Гладь озера в пасмурной мгле (сборник)
Шрифт:
— Так, — начала она с порога, энергично оттирая ноги о сухую тряпку под дверью. — Здравствуйте, папа, поздравляю вас, с кем — мальчик, девочка?
— Мальчик, — пробормотал я, растерявшись от ее напора.
— Славненько! — Она вихрем промчалась в ванную, открыла оба крана до отказа и, моя руки, выкрикивала оттуда скороговоркой: — Замачивайте пеленки в ведре, немного марганцовки и мыла, потом прополоскать, и все! Иначе не настираетесь!
Из ванной ринулась в твою комнату, ни на секунду не умолкая:
— Водичкой поите? Хорошо! Писает часто? У-ю-ю, какие мы сердитые! Ну-ка,
Вдруг она умолкла и ниже склонилась над тобой. Потом нашарила в кармане халата очки и, надев их, молча продолжала рассматривать какой-то неожиданный гнойничок на сморщенной красной спинке.
— Что-нибудь не так? — насторожился я.
— Еще как не так! — пробормотала она. — Ага, вот еще один. Под мышкой… И за ушком… Все это, папа, очень похоже на стафилококковую инфекцию. А где мать?
— В больнице, — упавшим голосом сказал я. — Скажите: насколько это опасно?
— Опасно! — энергично ответила она. — Но вы, папа, не психуйте. Ребеночка мы госпитализируем, там его антибиотиками поколют.
Что и говорить, мужик, большое это было для меня облегчение — сбыть тебя с рук на больничный харч и государственный уход. Но что-то не испытал я большого облегчения.
— Как — в больницу? Одного?
— Одного, одного, — бодро подтвердила медсестра. — Не с вами же… Вы только в руки себя возьмите, мужчина, что-то лица на вас нет. Сейчас малыша еще доктор наш посмотрит и быстренько выпишет направление.
Она вынеслась из квартиры, а я запеленал тебя, сел возле кроватки и стал на тебя смотреть. И стал, мужик, представлять тебя, пятидесятитрехсантиметрового, на большой-то больничной койке, и огромный шприц со здоровенной иглой, которую всаживают в твою крошечную попку, и как ты бессмысленно орешь при этом, не понимая, откуда взялась боль и за что она.
Участковая наша врачиха, к счастью, оказалась не такой энергичной особой. Она осмотрела тебя, помолчала, спросила про мать и, наконец, сказала:
— Как участковый врач, я должна настаивать на госпитализации.

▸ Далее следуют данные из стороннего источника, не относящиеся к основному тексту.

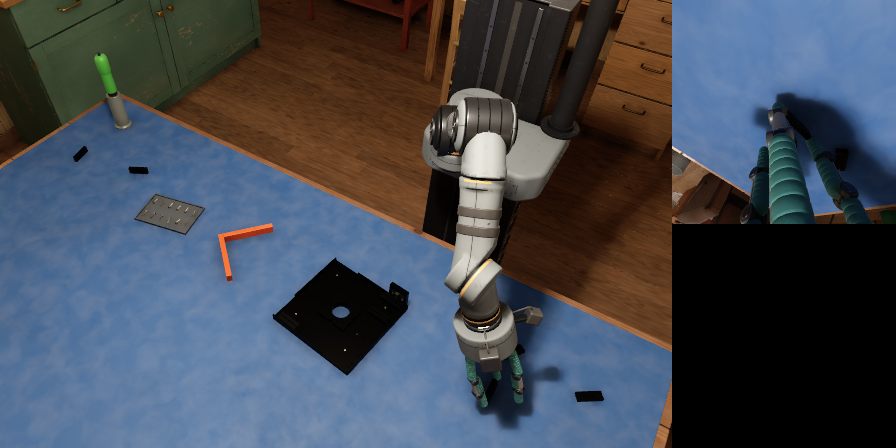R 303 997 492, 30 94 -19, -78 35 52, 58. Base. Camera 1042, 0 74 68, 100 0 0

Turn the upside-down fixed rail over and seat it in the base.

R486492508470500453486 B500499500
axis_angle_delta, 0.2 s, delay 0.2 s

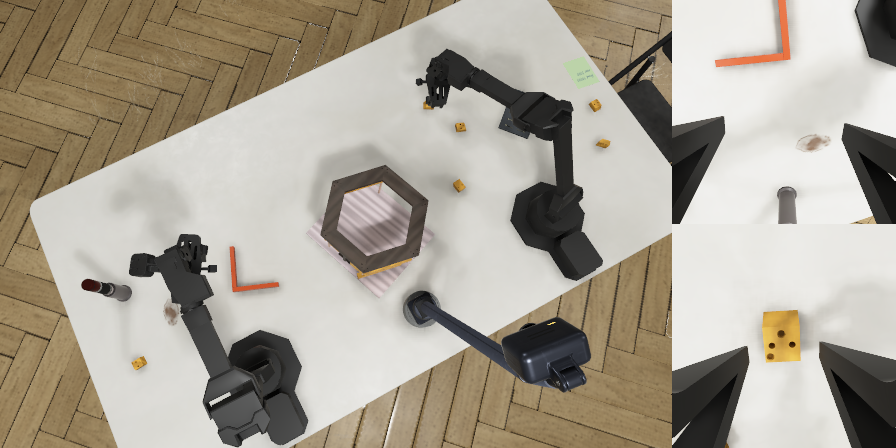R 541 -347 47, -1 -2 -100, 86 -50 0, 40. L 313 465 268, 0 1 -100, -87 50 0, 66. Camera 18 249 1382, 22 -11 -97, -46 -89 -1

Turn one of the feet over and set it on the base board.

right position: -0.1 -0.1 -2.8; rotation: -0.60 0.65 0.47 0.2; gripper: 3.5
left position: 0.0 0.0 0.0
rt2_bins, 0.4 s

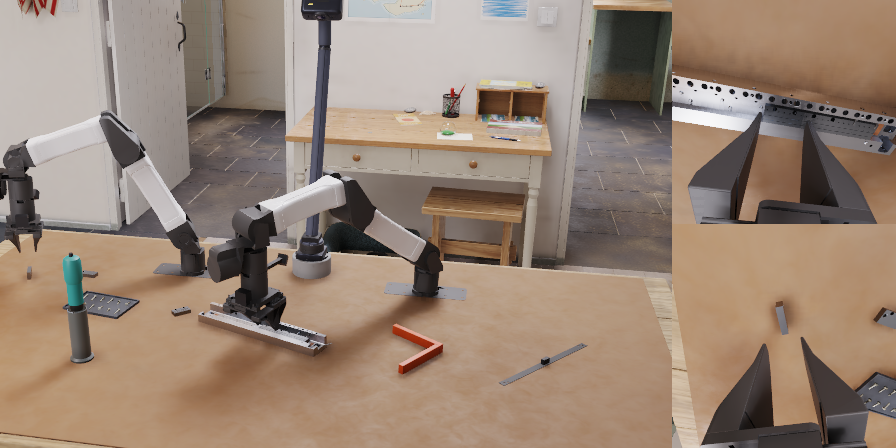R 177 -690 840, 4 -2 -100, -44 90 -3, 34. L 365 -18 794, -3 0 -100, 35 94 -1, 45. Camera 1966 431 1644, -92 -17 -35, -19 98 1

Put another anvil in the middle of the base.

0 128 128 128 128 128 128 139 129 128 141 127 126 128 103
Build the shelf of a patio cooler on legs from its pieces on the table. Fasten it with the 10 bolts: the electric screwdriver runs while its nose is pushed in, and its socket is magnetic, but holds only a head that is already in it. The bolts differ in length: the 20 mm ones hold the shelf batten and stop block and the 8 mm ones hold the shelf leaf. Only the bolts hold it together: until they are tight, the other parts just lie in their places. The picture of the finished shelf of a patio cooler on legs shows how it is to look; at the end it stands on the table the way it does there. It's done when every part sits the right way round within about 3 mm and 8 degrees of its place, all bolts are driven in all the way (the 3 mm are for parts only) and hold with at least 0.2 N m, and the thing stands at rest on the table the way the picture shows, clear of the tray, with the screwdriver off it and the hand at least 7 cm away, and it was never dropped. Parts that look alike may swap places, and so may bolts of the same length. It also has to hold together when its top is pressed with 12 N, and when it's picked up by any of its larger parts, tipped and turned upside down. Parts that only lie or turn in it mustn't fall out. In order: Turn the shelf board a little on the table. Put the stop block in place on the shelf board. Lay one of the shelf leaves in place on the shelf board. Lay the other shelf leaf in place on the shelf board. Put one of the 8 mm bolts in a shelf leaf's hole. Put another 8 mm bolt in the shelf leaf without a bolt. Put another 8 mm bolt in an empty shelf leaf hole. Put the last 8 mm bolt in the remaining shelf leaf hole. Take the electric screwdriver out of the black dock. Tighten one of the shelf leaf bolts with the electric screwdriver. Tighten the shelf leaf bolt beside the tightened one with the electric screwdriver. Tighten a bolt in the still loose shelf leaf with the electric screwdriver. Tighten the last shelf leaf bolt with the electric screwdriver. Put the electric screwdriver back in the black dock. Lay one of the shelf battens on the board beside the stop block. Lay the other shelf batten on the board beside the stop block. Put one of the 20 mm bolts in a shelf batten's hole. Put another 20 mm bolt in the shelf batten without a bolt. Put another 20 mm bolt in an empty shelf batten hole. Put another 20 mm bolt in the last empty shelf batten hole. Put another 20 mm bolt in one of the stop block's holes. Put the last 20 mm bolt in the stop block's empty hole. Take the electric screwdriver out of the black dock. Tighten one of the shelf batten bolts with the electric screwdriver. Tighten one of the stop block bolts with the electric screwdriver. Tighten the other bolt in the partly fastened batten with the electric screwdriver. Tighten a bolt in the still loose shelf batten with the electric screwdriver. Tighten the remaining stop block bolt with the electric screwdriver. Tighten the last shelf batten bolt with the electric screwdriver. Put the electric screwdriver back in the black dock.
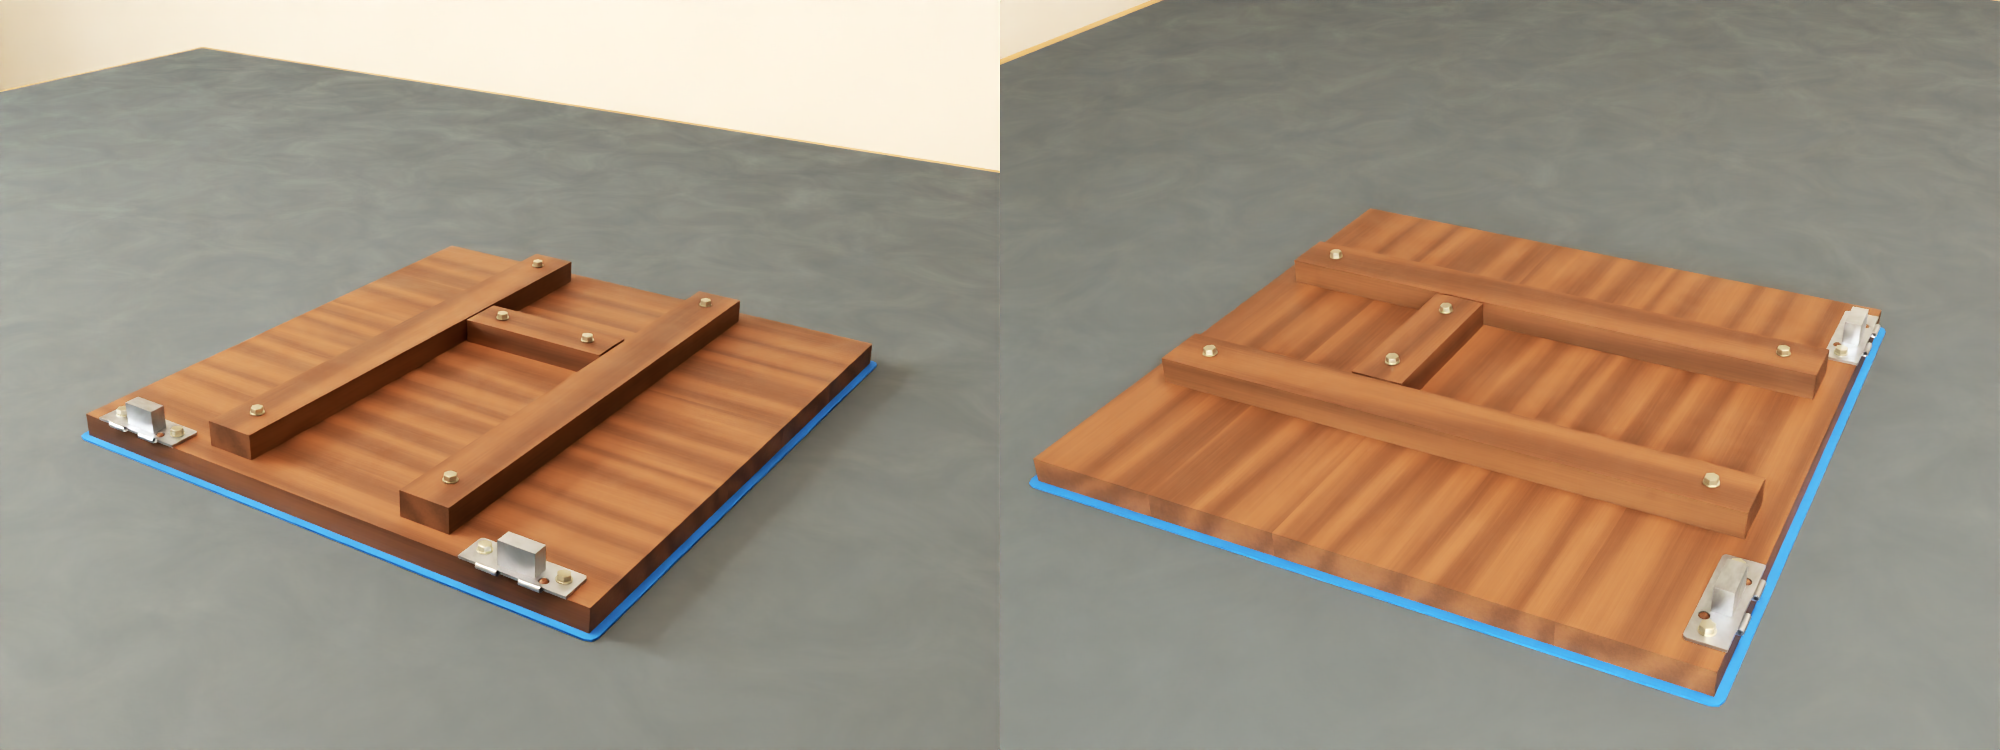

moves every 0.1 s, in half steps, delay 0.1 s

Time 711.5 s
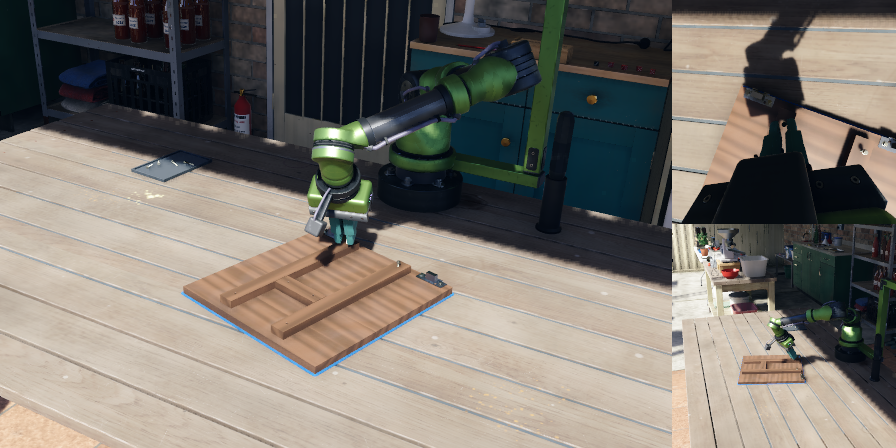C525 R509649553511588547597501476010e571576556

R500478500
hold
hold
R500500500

Но как мать троих детей и бабка пятерых внуков, очень советую вам воспротивиться и оставить его при себе. Выпишу антибиотики, наша медсестра будет приходить к вам на уколы четыре раза в день. Не смотрите, что она торпедная, уколы делает великолепно. Только заплатите ей, конечно, она не обязана. А подработает с охотой, она троих гавриков одна поднимает… Будем надеяться на хороший исход. — И, почему-то понизив голос, добавила: — У нас, разумеется, лучшее здравоохранение в мире, но родной отец есть родной отец. Вы меня поняли?
Все они, как сговорившись, пытались внушить мне, что я имею к тебе самое непосредственное отношение. Но больше всех это втолковывал мне ты сам: орущим голодным ртом, ладошкой, шлепающей по моей руке, когда я кормил тебя из соски, огромным количеством мокрых пеленок, которые я должен был перестирать и перегладить за день…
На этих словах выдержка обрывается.